The imminent stable-version apocalypse
For most of the existence of the kernel project, few developers within the project itself have maintained any given kernel release for more than a couple years or so, and maintenance releases were relatively rare. There were some exceptions; the 2.4 release happened at the beginning of 2001, and Willy Tarreau finally stopped maintaining it more than eleven years later. Even then, the final version was 2.4.37, though one could perhaps call it 2.4.48 after the final set of eleven small "fixup" releases. Releases for kernels maintained for the long term were relatively few and far apart.
In recent years, though, that situation has changed, with some older kernels receiving much more long-term-maintenance attention. Thus, February 3 saw the release of the 4.9.255 and 4.4.255 updates. Those kernels have received 18,765 and 16,986 patches, respectively, and there is no sign of things slowing down. The current posted plan is to maintain 4.9 through January 2023 and 4.4 through February 2022.
These kernel-release numbers are now a problem, as was pointed out by Jari Ruusu. There are a couple of macros defined within the kernel relating to version codes; these can be found in include/generated/uapi/linux/version.h in a built kernel:
#define LINUX_VERSION_CODE 330496 #define KERNEL_VERSION(a,b,c) (((a) << 16) + ((b) << 8) + (c))
The first macro, LINUX_VERSION_CODE, is calculated in the top-level makefile; it is the result of:
(5 << 16) + (11 << 8) + 0
That number (which is 0x50b00) identifies this as a 5.11-rc kernel; it is the same result one gets from KERNEL_VERSION(5,11,0).
One does not have to look long to see that neither of these macros is going to generate the expected result once the minor version ("c" in the KERNEL_VERSION() macro) exceeds 255. Running that macro on a 4.9.255 kernel yields 0x409ff, but on 4.9.256 it will instead return 0x40a00 — which looks like 4.10.0. That might just cause some confusion in the user community.
This problem does not come as a complete surprise to the stable-kernel maintainers; Sasha Levin posted this patch in mid-January in an attempt to fix it.
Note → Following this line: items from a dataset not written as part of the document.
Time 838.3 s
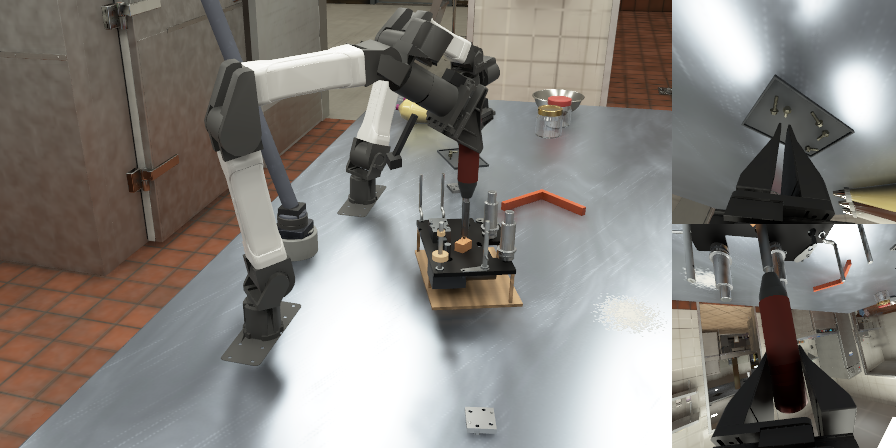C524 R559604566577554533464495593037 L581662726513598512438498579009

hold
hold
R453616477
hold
It changes both LINUX_VERSION_CODE and KERNEL_VERSION() to use 16 bits for the minor version, thus eliminating the overflow. This patch got into linux-next, but seems unlikely to stay there; as Jiri Slaby noted, these macros are used by user space and constitute a part of the kernel's ABI. He added that both the GNU C Library and the GCC compiler (the BPF code in particular) use the kernel version code in its current form and would not handle a change well. There are also many other places in the kernel that exchange these version codes with user space; see this media ioctl() command, for example. Changing the kernel's idea of how KERNEL_VERSION() works will break programs compiled with the older macro, which is not something that is allowed.
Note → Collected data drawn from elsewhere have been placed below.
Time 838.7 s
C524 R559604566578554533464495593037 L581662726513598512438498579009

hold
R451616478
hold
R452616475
So what is to be done? As of this writing that has not yet been worked out, but there are a couple of options on the table:
- Ruusu's note pointing out the problem suggested that stable releases could start incrementing the EXTRAVERSION field instead; this is the field that normally contains strings like -rc7 (for mainline test releases), or a Git commit ID. The minor version would presumably remain at 255. This would avoid breaking ABI, but would also make it harder for user-space code to distinguish between stable releases after 255. It might also create minor trouble for distributors who are using that field to identify their own builds.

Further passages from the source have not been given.